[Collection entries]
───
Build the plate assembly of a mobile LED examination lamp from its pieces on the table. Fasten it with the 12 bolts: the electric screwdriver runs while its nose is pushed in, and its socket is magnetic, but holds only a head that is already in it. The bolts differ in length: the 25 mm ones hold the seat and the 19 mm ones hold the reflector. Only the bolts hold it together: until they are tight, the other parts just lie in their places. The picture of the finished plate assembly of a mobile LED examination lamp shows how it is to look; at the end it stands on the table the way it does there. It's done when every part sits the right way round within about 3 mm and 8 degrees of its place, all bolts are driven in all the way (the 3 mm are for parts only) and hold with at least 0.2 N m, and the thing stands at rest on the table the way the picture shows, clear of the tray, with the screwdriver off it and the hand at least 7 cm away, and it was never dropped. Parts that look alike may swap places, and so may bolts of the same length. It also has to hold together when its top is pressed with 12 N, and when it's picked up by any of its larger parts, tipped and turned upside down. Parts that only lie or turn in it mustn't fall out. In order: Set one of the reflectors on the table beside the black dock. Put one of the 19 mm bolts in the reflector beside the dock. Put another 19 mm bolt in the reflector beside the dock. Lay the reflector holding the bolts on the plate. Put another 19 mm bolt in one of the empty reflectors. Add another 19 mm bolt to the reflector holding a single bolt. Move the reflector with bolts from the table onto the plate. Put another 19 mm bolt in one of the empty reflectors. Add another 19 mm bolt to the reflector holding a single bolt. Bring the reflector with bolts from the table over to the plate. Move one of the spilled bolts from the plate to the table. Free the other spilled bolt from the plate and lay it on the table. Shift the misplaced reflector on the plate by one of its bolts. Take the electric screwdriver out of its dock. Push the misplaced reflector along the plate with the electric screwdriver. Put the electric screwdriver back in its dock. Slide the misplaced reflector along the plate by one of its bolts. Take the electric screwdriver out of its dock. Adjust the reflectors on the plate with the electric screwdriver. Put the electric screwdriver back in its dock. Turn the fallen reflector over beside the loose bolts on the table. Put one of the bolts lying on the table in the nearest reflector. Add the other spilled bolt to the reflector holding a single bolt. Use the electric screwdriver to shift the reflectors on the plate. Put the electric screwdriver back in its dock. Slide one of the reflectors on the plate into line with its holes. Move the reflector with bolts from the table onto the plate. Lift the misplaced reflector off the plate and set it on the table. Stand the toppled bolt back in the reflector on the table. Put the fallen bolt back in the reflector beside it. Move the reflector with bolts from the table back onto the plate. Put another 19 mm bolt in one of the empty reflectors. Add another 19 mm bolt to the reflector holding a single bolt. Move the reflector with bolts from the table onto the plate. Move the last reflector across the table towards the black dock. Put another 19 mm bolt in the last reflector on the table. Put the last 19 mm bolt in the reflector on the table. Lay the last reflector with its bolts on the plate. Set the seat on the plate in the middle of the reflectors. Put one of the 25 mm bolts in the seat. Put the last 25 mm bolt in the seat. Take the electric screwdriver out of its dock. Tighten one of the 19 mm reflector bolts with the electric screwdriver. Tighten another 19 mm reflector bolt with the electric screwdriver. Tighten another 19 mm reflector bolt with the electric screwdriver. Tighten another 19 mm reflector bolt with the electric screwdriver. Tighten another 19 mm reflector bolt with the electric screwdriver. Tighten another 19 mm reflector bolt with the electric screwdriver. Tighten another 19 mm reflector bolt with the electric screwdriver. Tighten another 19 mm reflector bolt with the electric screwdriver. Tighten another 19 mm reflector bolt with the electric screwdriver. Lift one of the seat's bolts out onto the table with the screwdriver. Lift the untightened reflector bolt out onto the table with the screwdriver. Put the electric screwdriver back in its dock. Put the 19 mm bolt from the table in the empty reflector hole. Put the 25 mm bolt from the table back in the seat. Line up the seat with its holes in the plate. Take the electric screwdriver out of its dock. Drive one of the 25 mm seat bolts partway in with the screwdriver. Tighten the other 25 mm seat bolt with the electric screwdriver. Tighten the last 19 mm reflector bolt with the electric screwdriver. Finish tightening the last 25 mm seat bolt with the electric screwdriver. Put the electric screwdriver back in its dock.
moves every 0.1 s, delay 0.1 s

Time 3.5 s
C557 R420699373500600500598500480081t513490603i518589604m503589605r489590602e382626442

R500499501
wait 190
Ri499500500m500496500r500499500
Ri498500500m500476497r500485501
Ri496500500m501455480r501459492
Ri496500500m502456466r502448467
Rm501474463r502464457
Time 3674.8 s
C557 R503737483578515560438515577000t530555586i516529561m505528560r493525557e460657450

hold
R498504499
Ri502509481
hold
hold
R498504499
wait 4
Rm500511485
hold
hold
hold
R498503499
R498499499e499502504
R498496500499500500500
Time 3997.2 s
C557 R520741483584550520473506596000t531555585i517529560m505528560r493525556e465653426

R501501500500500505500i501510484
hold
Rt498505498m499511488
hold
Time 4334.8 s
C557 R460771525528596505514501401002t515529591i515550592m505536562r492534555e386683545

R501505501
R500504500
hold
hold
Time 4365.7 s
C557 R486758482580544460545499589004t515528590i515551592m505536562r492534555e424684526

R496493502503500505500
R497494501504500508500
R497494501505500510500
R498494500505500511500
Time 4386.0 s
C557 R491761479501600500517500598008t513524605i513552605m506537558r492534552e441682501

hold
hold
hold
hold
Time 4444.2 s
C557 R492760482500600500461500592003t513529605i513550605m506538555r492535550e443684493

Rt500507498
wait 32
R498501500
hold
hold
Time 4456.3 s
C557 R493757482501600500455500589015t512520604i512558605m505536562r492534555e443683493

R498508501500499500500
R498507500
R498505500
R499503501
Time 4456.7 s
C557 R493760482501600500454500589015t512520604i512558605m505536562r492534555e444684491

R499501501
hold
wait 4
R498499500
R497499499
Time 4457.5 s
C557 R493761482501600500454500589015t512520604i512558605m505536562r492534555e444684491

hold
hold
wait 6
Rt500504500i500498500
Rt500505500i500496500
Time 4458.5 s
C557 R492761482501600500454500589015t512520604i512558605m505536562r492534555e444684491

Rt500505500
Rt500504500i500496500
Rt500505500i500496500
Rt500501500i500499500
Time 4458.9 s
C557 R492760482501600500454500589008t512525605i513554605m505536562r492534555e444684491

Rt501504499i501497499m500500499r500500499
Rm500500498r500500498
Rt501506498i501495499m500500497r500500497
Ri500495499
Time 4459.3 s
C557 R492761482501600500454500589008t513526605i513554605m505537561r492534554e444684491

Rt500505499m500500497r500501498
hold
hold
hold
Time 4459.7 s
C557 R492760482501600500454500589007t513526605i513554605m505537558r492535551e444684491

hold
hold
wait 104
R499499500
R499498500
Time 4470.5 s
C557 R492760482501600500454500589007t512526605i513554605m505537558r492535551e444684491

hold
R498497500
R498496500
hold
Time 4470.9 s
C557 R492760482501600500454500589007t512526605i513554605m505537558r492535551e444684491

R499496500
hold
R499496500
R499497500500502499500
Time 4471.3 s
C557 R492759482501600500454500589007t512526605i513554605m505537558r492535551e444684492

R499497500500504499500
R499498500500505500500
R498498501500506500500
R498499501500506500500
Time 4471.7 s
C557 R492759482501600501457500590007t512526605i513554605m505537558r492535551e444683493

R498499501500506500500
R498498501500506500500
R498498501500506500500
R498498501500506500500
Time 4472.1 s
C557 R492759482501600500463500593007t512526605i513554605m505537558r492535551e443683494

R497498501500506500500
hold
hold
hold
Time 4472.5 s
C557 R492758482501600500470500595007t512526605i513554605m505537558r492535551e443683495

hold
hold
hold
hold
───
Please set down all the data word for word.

Build the plate assembly of a mobile LED examination lamp from its pieces on the table. Fasten it with the 12 bolts: the electric screwdriver runs while its nose is pushed in, and its socket is magnetic, but holds only a head that is already in it. The bolts differ in length: the 25 mm ones hold the seat and the 19 mm ones hold the reflector. Only the bolts hold it together: until they are tight, the other parts just lie in their places. The picture of the finished plate assembly of a mobile LED examination lamp shows how it is to look; at the end it stands on the table the way it does there. It's done when every part sits the right way round within about 3 mm and 8 degrees of its place, all bolts are driven in all the way (the 3 mm are for parts only) and hold with at least 0.2 N m, and the thing stands at rest on the table the way the picture shows, clear of the tray, with the screwdriver off it and the hand at least 7 cm away, and it was never dropped. Parts that look alike may swap places, and so may bolts of the same length. It also has to hold together when its top is pressed with 12 N, and when it's picked up by any of its larger parts, tipped and turned upside down. Parts that only lie or turn in it mustn't fall out. In order: Set one of the reflectors on the table beside the black dock. Put one of the 19 mm bolts in the reflector beside the dock. Put another 19 mm bolt in the reflector beside the dock. Lay the reflector holding the bolts on the plate. Put another 19 mm bolt in one of the empty reflectors. Add another 19 mm bolt to the reflector holding a single bolt. Move the reflector with bolts from the table onto the plate. Put another 19 mm bolt in one of the empty reflectors. Add another 19 mm bolt to the reflector holding a single bolt. Bring the reflector with bolts from the table over to the plate. Move one of the spilled bolts from the plate to the table. Free the other spilled bolt from the plate and lay it on the table. Shift the misplaced reflector on the plate by one of its bolts. Take the electric screwdriver out of its dock. Push the misplaced reflector along the plate with the electric screwdriver. Put the electric screwdriver back in its dock. Slide the misplaced reflector along the plate by one of its bolts. Take the electric screwdriver out of its dock. Adjust the reflectors on the plate with the electric screwdriver. Put the electric screwdriver back in its dock. Turn the fallen reflector over beside the loose bolts on the table. Put one of the bolts lying on the table in the nearest reflector. Add the other spilled bolt to the reflector holding a single bolt. Use the electric screwdriver to shift the reflectors on the plate. Put the electric screwdriver back in its dock. Slide one of the reflectors on the plate into line with its holes. Move the reflector with bolts from the table onto the plate. Lift the misplaced reflector off the plate and set it on the table. Stand the toppled bolt back in the reflector on the table. Put the fallen bolt back in the reflector beside it. Move the reflector with bolts from the table back onto the plate. Put another 19 mm bolt in one of the empty reflectors. Add another 19 mm bolt to the reflector holding a single bolt. Move the reflector with bolts from the table onto the plate. Move the last reflector across the table towards the black dock. Put another 19 mm bolt in the last reflector on the table. Put the last 19 mm bolt in the reflector on the table. Lay the last reflector with its bolts on the plate. Set the seat on the plate in the middle of the reflectors. Put one of the 25 mm bolts in the seat. Put the last 25 mm bolt in the seat. Take the electric screwdriver out of its dock. Tighten one of the 19 mm reflector bolts with the electric screwdriver. Tighten another 19 mm reflector bolt with the electric screwdriver. Tighten another 19 mm reflector bolt with the electric screwdriver. Tighten another 19 mm reflector bolt with the electric screwdriver. Tighten another 19 mm reflector bolt with the electric screwdriver. Tighten another 19 mm reflector bolt with the electric screwdriver. Tighten another 19 mm reflector bolt with the electric screwdriver. Tighten another 19 mm reflector bolt with the electric screwdriver. Tighten another 19 mm reflector bolt with the electric screwdriver. Lift one of the seat's bolts out onto the table with the screwdriver. Lift the untightened reflector bolt out onto the table with the screwdriver. Put the electric screwdriver back in its dock. Put the 19 mm bolt from the table in the empty reflector hole. Put the 25 mm bolt from the table back in the seat. Line up the seat with its holes in the plate. Take the electric screwdriver out of its dock. Drive one of the 25 mm seat bolts partway in with the screwdriver. Tighten the other 25 mm seat bolt with the electric screwdriver. Tighten the last 19 mm reflector bolt with the electric screwdriver. Finish tightening the last 25 mm seat bolt with the electric screwdriver. Put the electric screwdriver back in its dock.
moves every 0.1 s, delay 0.1 s

Time 3.5 s
C557 R420699373500600500598500480081t513490603i518589604m503589605r489590602e382626442

R500499501
wait 190
Ri499500500m500496500r500499500
Ri498500500m500476497r500485501
Ri496500500m501455480r501459492
Ri496500500m502456466r502448467
Rm501474463r502464457
Time 3674.8 s
C557 R503737483578515560438515577000t530555586i516529561m505528560r493525557e460657450

hold
R498504499
Ri502509481
hold
hold
R498504499
wait 4
Rm500511485
hold
hold
hold
R498503499
R498499499e499502504
R498496500499500500500
Time 3997.2 s
C557 R520741483584550520473506596000t531555585i517529560m505528560r493525556e465653426

R501501500500500505500i501510484
hold
Rt498505498m499511488
hold
Time 4334.8 s
C557 R460771525528596505514501401002t515529591i515550592m505536562r492534555e386683545

R501505501
R500504500
hold
hold
Time 4365.7 s
C557 R486758482580544460545499589004t515528590i515551592m505536562r492534555e424684526

R496493502503500505500
R497494501504500508500
R497494501505500510500
R498494500505500511500
Time 4386.0 s
C557 R491761479501600500517500598008t513524605i513552605m506537558r492534552e441682501

hold
hold
hold
hold
Time 4444.2 s
C557 R492760482500600500461500592003t513529605i513550605m506538555r492535550e443684493

Rt500507498
wait 32
R498501500
hold
hold
Time 4456.3 s
C557 R493757482501600500455500589015t512520604i512558605m505536562r492534555e443683493

R498508501500499500500
R498507500
R498505500
R499503501
Time 4456.7 s
C557 R493760482501600500454500589015t512520604i512558605m505536562r492534555e444684491

R499501501
hold
wait 4
R498499500
R497499499
Time 4457.5 s
C557 R493761482501600500454500589015t512520604i512558605m505536562r492534555e444684491

hold
hold
wait 6
Rt500504500i500498500
Rt500505500i500496500
Time 4458.5 s
C557 R492761482501600500454500589015t512520604i512558605m505536562r492534555e444684491

Rt500505500
Rt500504500i500496500
Rt500505500i500496500
Rt500501500i500499500
Time 4458.9 s
C557 R492760482501600500454500589008t512525605i513554605m505536562r492534555e444684491

Rt501504499i501497499m500500499r500500499
Rm500500498r500500498
Rt501506498i501495499m500500497r500500497
Ri500495499
Time 4459.3 s
C557 R492761482501600500454500589008t513526605i513554605m505537561r492534554e444684491

Rt500505499m500500497r500501498
hold
hold
hold
Time 4459.7 s
C557 R492760482501600500454500589007t513526605i513554605m505537558r492535551e444684491

hold
hold
wait 104
R499499500
R499498500
Time 4470.5 s
C557 R492760482501600500454500589007t512526605i513554605m505537558r492535551e444684491

hold
R498497500
R498496500
hold
Time 4470.9 s
C557 R492760482501600500454500589007t512526605i513554605m505537558r492535551e444684491

R499496500
hold
R499496500
R499497500500502499500
Time 4471.3 s
C557 R492759482501600500454500589007t512526605i513554605m505537558r492535551e444684492

R499497500500504499500
R499498500500505500500
R498498501500506500500
R498499501500506500500
Time 4471.7 s
C557 R492759482501600501457500590007t512526605i513554605m505537558r492535551e444683493

R498499501500506500500
R498498501500506500500
R498498501500506500500
R498498501500506500500
Time 4472.1 s
C557 R492759482501600500463500593007t512526605i513554605m505537558r492535551e443683494

R497498501500506500500
hold
hold
hold
Time 4472.5 s
C557 R492758482501600500470500595007t512526605i513554605m505537558r492535551e443683495

hold
hold
hold
hold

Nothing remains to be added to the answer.